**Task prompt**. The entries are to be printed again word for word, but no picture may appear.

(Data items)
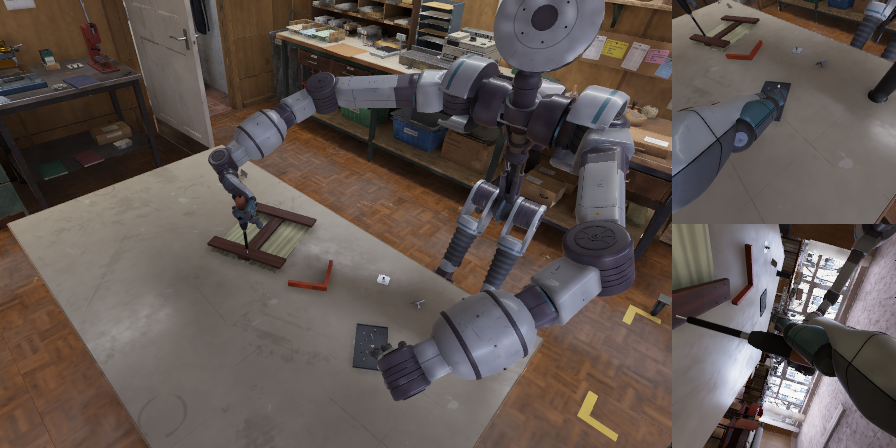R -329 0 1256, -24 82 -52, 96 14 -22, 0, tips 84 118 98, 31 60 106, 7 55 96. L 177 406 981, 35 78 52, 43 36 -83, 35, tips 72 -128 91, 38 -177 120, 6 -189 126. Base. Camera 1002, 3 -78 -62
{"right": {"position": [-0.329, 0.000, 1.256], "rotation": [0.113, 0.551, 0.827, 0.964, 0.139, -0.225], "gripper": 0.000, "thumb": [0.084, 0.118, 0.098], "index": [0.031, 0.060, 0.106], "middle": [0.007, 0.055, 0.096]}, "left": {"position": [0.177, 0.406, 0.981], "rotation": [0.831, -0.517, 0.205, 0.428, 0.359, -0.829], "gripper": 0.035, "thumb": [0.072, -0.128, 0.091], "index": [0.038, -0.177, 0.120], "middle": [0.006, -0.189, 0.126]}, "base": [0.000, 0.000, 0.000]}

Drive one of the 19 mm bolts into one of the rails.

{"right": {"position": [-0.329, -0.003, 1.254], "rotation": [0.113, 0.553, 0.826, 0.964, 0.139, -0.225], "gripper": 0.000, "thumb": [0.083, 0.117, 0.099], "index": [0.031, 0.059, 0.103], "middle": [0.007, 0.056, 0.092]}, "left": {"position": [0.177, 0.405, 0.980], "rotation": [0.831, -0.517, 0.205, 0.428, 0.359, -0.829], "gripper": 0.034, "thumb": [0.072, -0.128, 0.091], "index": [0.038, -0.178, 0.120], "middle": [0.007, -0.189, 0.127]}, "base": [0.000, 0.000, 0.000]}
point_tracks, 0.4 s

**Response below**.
R -329 0 1256, -24 82 -52, 96 14 -22, 0, tips 84 118 98, 31 60 106, 7 55 96. L 177 406 981, 35 78 52, 43 36 -83, 35, tips 72 -128 91, 38 -177 120, 6 -189 126. Base. Camera 1002, 3 -78 -62
{"right": {"position": [-0.329, 0.000, 1.256], "rotation": [0.113, 0.551, 0.827, 0.964, 0.139, -0.225], "gripper": 0.000, "thumb": [0.084, 0.118, 0.098], "index": [0.031, 0.060, 0.106], "middle": [0.007, 0.055, 0.096]}, "left": {"position": [0.177, 0.406, 0.981], "rotation": [0.831, -0.517, 0.205, 0.428, 0.359, -0.829], "gripper": 0.035, "thumb": [0.072, -0.128, 0.091], "index": [0.038, -0.177, 0.120], "middle": [0.006, -0.189, 0.126]}, "base": [0.000, 0.000, 0.000]}

Drive one of the 19 mm bolts into one of the rails.

{"right": {"position": [-0.329, -0.003, 1.254], "rotation": [0.113, 0.553, 0.826, 0.964, 0.139, -0.225], "gripper": 0.000, "thumb": [0.083, 0.117, 0.099], "index": [0.031, 0.059, 0.103], "middle": [0.007, 0.056, 0.092]}, "left": {"position": [0.177, 0.405, 0.980], "rotation": [0.831, -0.517, 0.205, 0.428, 0.359, -0.829], "gripper": 0.034, "thumb": [0.072, -0.128, 0.091], "index": [0.038, -0.178, 0.120], "middle": [0.007, -0.189, 0.127]}, "base": [0.000, 0.000, 0.000]}
point_tracks, 0.4 s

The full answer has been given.